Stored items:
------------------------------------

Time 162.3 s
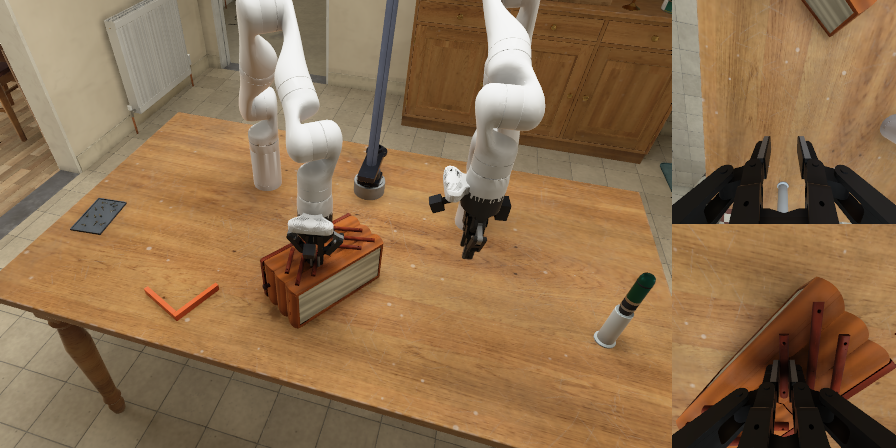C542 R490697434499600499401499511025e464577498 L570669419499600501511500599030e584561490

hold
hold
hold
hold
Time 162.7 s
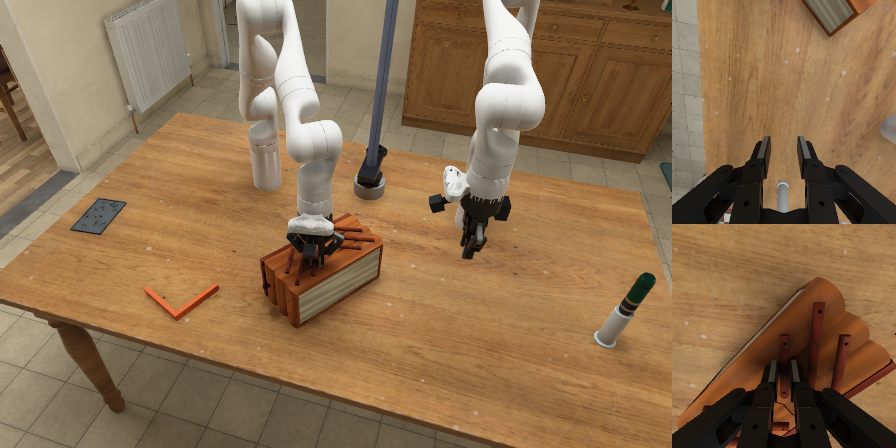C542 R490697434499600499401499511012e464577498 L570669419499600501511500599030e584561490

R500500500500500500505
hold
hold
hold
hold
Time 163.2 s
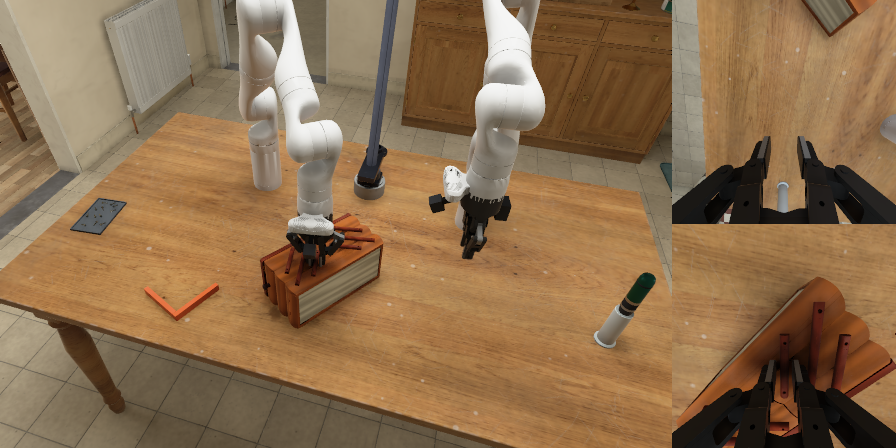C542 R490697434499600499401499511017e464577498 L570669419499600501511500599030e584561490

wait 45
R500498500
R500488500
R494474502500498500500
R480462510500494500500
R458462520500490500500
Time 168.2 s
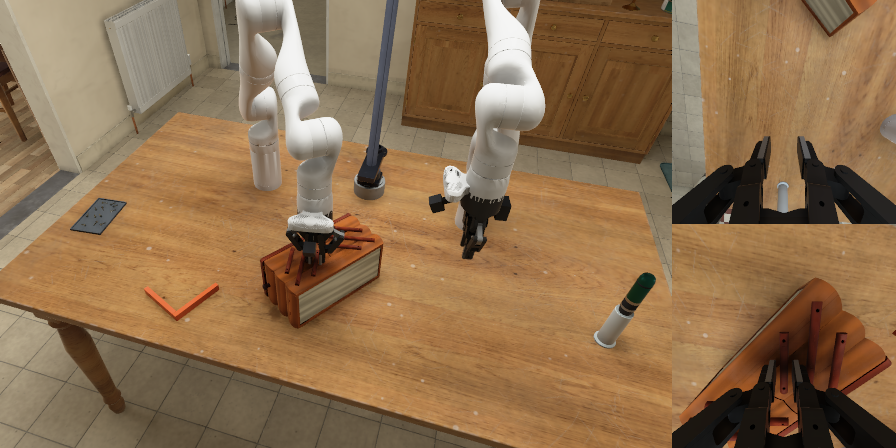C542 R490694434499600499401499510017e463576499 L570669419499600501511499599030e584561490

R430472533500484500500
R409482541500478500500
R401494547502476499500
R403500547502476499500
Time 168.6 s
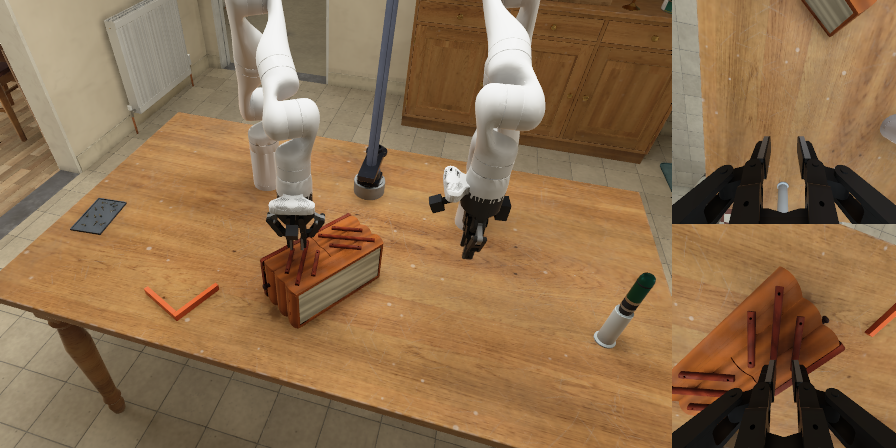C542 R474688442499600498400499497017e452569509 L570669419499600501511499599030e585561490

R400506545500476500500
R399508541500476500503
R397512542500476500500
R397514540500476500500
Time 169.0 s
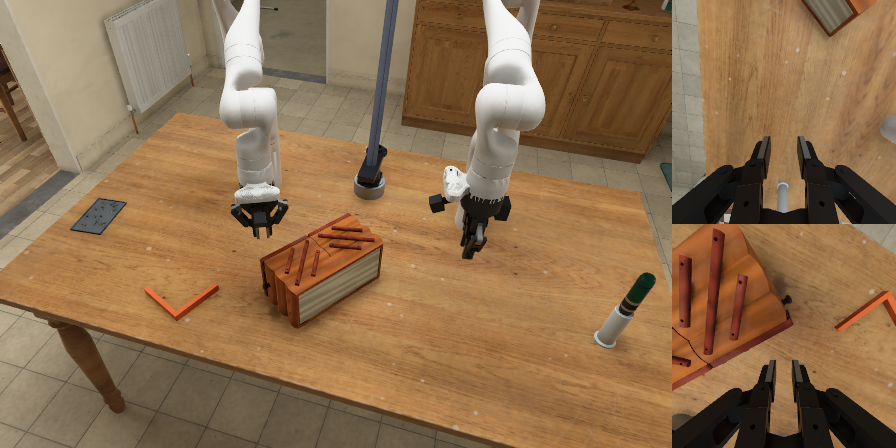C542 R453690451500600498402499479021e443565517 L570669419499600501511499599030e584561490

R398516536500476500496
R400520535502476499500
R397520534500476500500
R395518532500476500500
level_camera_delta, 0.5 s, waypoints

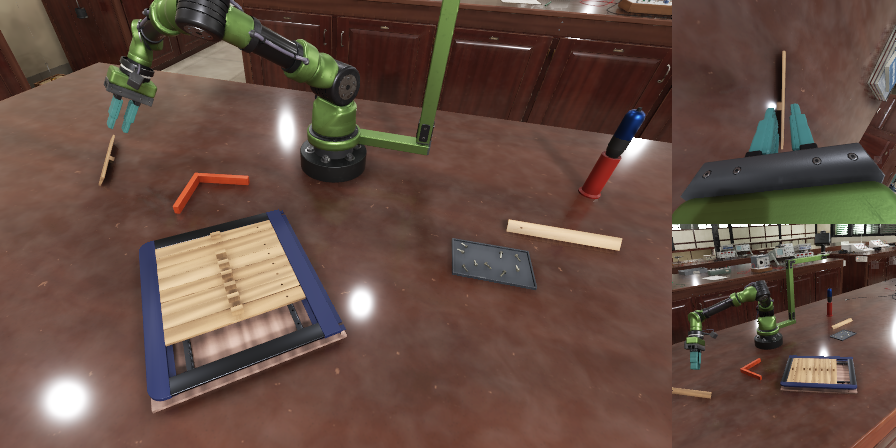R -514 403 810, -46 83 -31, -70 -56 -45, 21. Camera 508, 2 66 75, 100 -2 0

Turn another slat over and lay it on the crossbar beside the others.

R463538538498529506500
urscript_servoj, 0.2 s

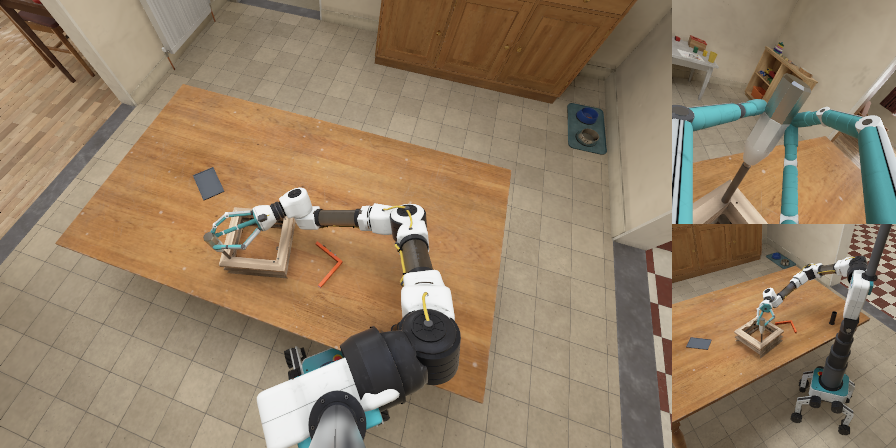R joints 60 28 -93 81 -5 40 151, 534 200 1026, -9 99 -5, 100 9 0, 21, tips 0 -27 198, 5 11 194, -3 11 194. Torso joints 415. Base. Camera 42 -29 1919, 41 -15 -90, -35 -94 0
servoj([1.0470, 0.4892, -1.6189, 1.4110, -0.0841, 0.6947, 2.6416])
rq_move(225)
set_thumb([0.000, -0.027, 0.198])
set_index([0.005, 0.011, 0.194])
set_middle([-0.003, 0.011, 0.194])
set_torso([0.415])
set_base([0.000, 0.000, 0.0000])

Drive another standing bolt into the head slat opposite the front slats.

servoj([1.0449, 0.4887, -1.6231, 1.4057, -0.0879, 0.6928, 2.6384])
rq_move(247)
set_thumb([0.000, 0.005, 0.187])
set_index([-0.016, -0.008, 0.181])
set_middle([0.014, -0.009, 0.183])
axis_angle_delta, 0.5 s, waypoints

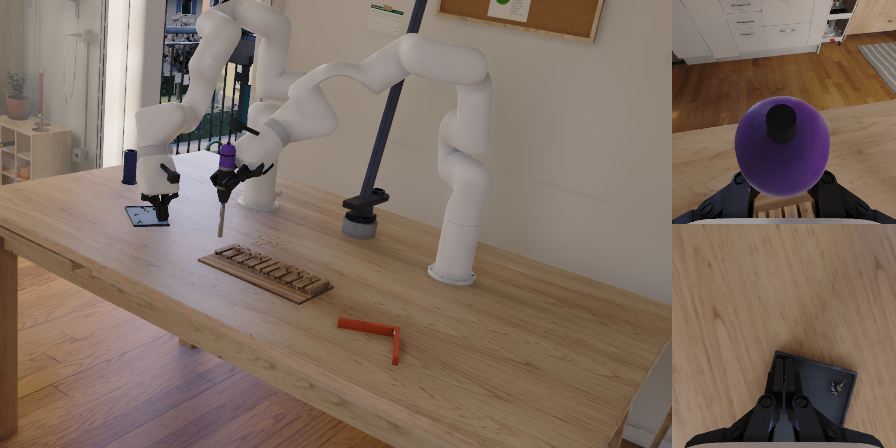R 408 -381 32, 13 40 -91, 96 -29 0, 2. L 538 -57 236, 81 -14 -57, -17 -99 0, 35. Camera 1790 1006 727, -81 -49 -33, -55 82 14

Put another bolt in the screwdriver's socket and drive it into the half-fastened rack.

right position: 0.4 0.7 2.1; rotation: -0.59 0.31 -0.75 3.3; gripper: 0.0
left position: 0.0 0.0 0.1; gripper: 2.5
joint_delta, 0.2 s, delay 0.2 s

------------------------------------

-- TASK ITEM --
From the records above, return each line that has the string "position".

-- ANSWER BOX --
right position: 0.4 0.7 2.1; rotation: -0.59 0.31 -0.75 3.3; gripper: 0.0
left position: 0.0 0.0 0.1; gripper: 2.5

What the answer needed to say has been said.